All of which is fine and easy to say, but without practical examples can come across as purely theoretical. Handily, there exists a useful example in what may seem to some an unlikely place – the north of Scotland in an area called Moray. In Moray there are four of Scotland’s oldest businesses – Johnstons of Elgin (a high end cashmere knitwear and mill company), Wm Grant & Sons (makers of the world’s most popular single malt whisky – Glenfiddich), Walkers Shortbread (bakers) and Baxters (soups and jams) – all of whom are family owned and have each been based in the area for more that a hundred years each. Their commitment to an area that is far removed from markets, difficult to get to and from and lacking in clearly obvious natural resources for the companies at hand is demonstrated over the many years combined they have been located there, as well as their contribution to local supply side firms – principally farming related, but also the service sector companies that help support and sustain the larger scale companies noted as well as the communities more generally. The cluster of longstanding family owned businesses with multinational presence in a peripheral area is an example of how family businesses contribute to entrepreneurial ecosystems and healthy economies in even the most remote areas.
Here at the Hunter Centre we have a number of PhD students looking at the different facets of entrepreneurship including ecosystems and family business sponsorship of spin-out/of firms.
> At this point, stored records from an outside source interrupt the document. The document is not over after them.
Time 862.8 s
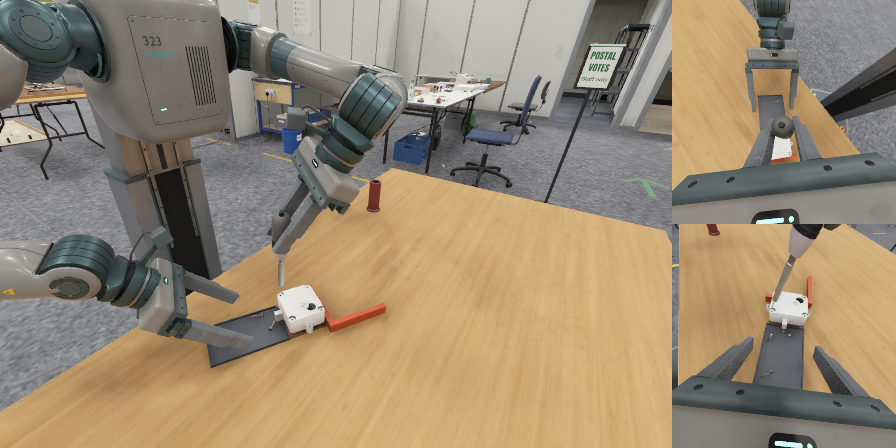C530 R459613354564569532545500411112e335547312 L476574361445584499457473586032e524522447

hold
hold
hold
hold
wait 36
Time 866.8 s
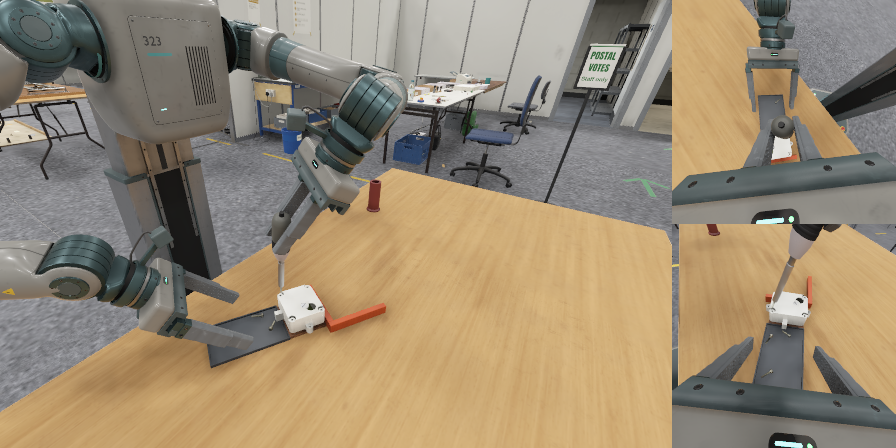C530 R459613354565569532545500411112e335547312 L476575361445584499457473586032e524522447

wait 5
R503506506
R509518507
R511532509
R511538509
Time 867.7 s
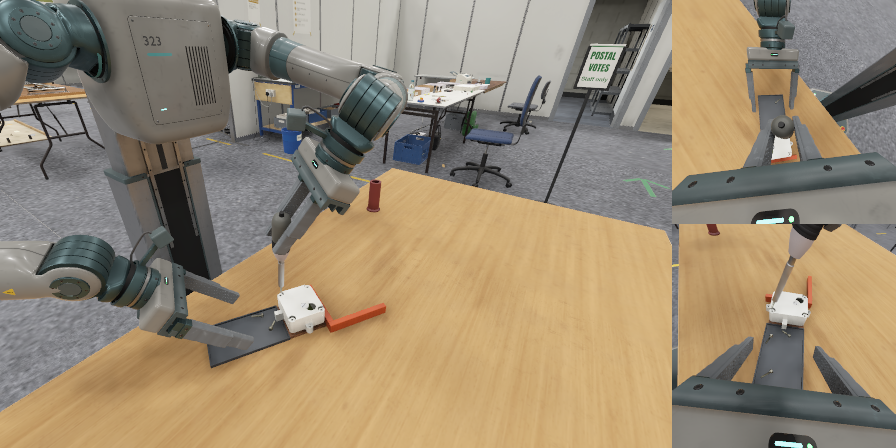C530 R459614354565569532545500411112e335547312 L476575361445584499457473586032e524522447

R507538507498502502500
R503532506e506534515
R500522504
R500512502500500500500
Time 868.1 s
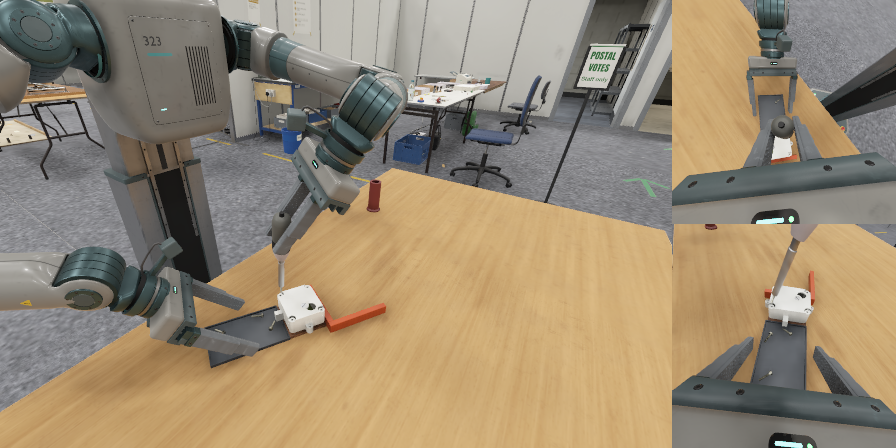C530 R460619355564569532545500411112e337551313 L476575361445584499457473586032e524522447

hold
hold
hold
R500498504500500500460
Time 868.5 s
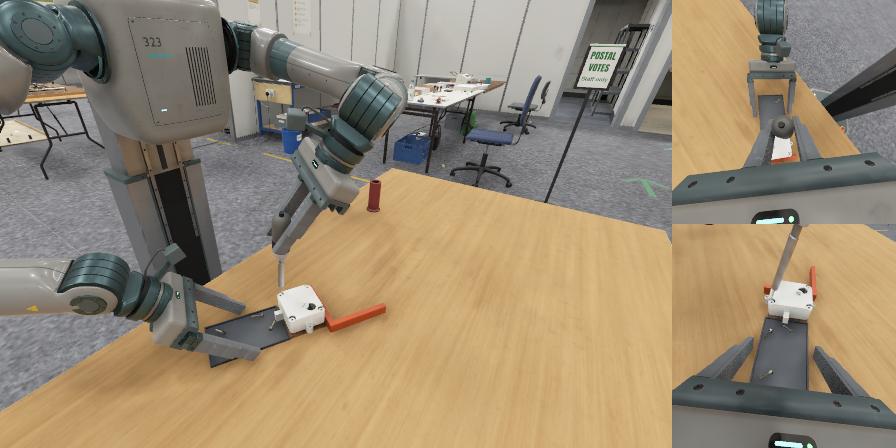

Although the findings are yet to be finalized, initial research suggests that family businesses are adept at the sponsorship and development of new firms who become part of the larger ecosystem as both inputs to and actors within the system. Family businesses thus play both input and output roles in entrepreneurial ecosystems – on the input side they are often found in the background of entrepreneurs acting as mentors, supporters and providers of capital; on the output side they can be found often as the result of entrepreneurial endeavours which, with growth over time, involve other family members in their development and activities. Family businesses are rarely started out as such – they are typically single entrepreneurs looking to develop and grow a business who require help and thus turn to family members for support. In this sense, family businesses are often micro entrepreneurial ecosystems in their own right who go on to become an important function of the larger entrepreneurial ecosystem in a kind of virtuous circle.
Chua, J. H., Chrisman, J. J. and Sharma, P. (1999), “Defining the Family Business by Behavior”, Entrepreneurship Theory & Practice,, 23(4), pp. 19–39.
Family Firm Institute, http://www.ffi.org/?page=globaldatapoints
Isenberg.D. (2010). The Big Idea: How to Start an Entrepreneurial Revolution. Harvard Business Review, Vol.88 (6), pp 41-50, June 2010
Management of the Family Business: Harvard Business School Class Description, http://www.hbs.edu/coursecatalog/1655.html
Miller, D. & Le Breton-Miller, I. (2005). Managing for the Long Run: Lessons in Competitive Advantage from Great Family Businesses. Boston, MA: Harvard Business School Press.